Si el proyecto de ley propuesto por el congresista Marco Tulio Falconí hubiera sido aprobado, podría haberse sancionado a este Diario y a mí con una multa que va entre S/.76 y S/.760 por el título de este artículo.
El proyecto faculta al Indecopi “…para que asuma las funciones de revisión de la ortografía de las publicaciones efectuadas en diarios, revistas, semanarios, libros y anuncios públicos o publicitarios por el daño que causan a la cultura los errores ortográficos”.
Para ello se establecen multas de entre 1% y 10% de la UIT, que en caso de reiterancia pueden llegar hasta un 50% de la UIT (es decir, la multa podría subir hasta S/.1.900).
Se dice que se viene toda una cartera de proyectos similares al del mismo Marco Tulio.

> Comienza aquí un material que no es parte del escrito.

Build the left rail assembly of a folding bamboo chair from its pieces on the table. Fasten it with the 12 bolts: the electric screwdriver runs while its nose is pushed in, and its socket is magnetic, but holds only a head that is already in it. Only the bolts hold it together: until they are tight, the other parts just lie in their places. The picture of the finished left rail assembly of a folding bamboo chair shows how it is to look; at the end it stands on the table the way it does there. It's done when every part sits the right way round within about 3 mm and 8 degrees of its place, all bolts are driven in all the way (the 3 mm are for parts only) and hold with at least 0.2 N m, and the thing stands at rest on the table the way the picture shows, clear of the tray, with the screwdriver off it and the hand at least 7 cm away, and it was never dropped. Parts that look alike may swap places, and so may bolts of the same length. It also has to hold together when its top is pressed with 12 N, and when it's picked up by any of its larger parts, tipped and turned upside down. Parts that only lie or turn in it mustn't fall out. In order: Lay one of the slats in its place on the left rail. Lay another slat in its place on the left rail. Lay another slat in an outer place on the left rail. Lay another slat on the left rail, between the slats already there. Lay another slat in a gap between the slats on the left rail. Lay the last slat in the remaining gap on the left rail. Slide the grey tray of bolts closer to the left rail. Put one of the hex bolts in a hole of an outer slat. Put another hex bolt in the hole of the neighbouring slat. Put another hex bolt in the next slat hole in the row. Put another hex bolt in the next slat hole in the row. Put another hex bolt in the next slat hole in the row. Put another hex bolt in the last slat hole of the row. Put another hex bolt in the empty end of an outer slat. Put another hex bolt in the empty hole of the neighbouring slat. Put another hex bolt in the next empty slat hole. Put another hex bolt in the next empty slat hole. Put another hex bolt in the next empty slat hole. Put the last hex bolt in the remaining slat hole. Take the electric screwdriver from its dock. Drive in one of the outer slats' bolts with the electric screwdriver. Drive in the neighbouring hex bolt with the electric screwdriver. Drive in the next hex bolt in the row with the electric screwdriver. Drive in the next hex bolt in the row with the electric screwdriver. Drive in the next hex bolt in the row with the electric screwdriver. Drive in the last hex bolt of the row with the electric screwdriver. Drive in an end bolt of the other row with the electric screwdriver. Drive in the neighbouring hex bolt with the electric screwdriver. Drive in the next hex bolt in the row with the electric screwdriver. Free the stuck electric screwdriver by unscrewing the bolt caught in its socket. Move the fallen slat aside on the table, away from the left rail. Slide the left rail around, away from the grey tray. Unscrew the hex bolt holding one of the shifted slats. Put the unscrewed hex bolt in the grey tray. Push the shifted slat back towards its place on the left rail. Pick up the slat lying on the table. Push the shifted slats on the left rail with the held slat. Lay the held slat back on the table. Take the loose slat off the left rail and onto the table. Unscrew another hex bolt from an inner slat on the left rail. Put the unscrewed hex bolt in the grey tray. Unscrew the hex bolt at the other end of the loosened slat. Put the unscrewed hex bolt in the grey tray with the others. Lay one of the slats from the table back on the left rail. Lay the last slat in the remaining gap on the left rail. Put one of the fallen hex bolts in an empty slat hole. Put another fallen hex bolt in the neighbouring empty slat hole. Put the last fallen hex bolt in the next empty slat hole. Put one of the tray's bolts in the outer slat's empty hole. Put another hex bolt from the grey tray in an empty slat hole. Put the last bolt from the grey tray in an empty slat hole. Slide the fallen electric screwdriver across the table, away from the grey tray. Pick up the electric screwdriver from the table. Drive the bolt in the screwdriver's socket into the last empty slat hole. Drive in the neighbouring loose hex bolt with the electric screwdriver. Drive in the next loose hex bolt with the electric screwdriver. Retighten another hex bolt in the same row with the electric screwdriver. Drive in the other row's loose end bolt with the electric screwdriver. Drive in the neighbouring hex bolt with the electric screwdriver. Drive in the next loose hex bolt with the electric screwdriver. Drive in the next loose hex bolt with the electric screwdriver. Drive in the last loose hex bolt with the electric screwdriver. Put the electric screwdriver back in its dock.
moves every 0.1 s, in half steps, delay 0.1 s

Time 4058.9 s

Entre ellos se menciona uno que encargará a Indecopi multar por no tener buenos modales (por ejemplo, con S/.100 por comer con la boca abierta, S/.200 por no decirle “salud” al prójimo luego de un estornudo y S/.300 por limpiarse los mocos con la mano).
En otro proyecto se propone multar a quien cuenta chistes rojos, siendo las multas más altas las que sancionan menciones inapropiadas a órganos genitales y prostitutas en los chistes. En caso de reiterancia, el infractor deberá permanecer en silencio por períodos que van desde 2 horas hasta 6 meses.
Y como la puntualidad es importante, se propone en otro proyecto que las personas que lleguen tarde a una cita queden detenidas en una comisaría por el triple del tiempo de su tardanza.
Lo que sí debería haber es una ley que multe por presentar proyectos estúpidos, que se tramitan usando nuestros impuestos. Sobre todo porque ya existen muchas leyes aprobadas que padecen del mismo vicio del proyecto reivindicador de la ortografía.
El idioma (y la ortografía) son producto de un proceso evolutivo, de un orden espontáneo creado por la interacción humana. El español que hablamos no tiene nada que hacer con el que hablábamos hace 200 años. Las reglas gramaticales y ortográficas se construyen desde abajo, con el uso, y no desde arriba, impuestas por alguien. La gente cambia paulatinamente su forma de hablar y escribir y con ello cambian las reglas del lenguaje. Multar esas desviaciones es proscribir la innovación.
Esa tendencia proviene de lo que Hayek llamaba constructivismo: alguien diseña un régimen y pretende que todos lo sigan al margen de su legitimidad social. Proteger estándares como la ortografía con multas estatales es atentar contra el proceso evolutivo natural.
Lo que propuso el congresista Falconí no es tan distinto a muchas regulaciones estatales que van contra el carácter evolutivo de la acción humana. Usar multas y sanciones para forzar la forma de calcular la tasa de interés en un crédito o la de cambiar de celular, impedir el pacto que prohíbe el prepago de una deuda, obligar a que un doctor tenga que hablar dos idiomas extranjeros, prohibir que se pueda cobrar por cubierto en un restaurante, impedir la publicidad comparativa, impedir el uso de personajes de ficción en productos con muchas grasas o azúcares, entre otras leyes y regulaciones, castigan la evolución y sus ventajas como proceso de descubrimiento continuo. Tratan de imponer un constructivismo asfixiante sepultando la espontaneidad en los órdenes que los seres humanos creamos interactuando unos con otros.
Y es que la sociedad no es producto de ingeniería social planificada, sino de un proceso caótico en apariencia pero que crea un orden por medio de la interacción. El lenguaje es razonablemente predecible a pesar de que no ha sido creado por nadie en particular sino por todos en general. Lo mismo se puede decir de las prácticas comerciales, de los mercados e, incluso, de las reglas de convivencia a las que llamamos Derecho.
Todo evoluciona, desde la biología hasta el lenguaje, pasando por la tecnología y la economía. Negar la evolución atándola con leyes no es otra cosa que negar la vida misma.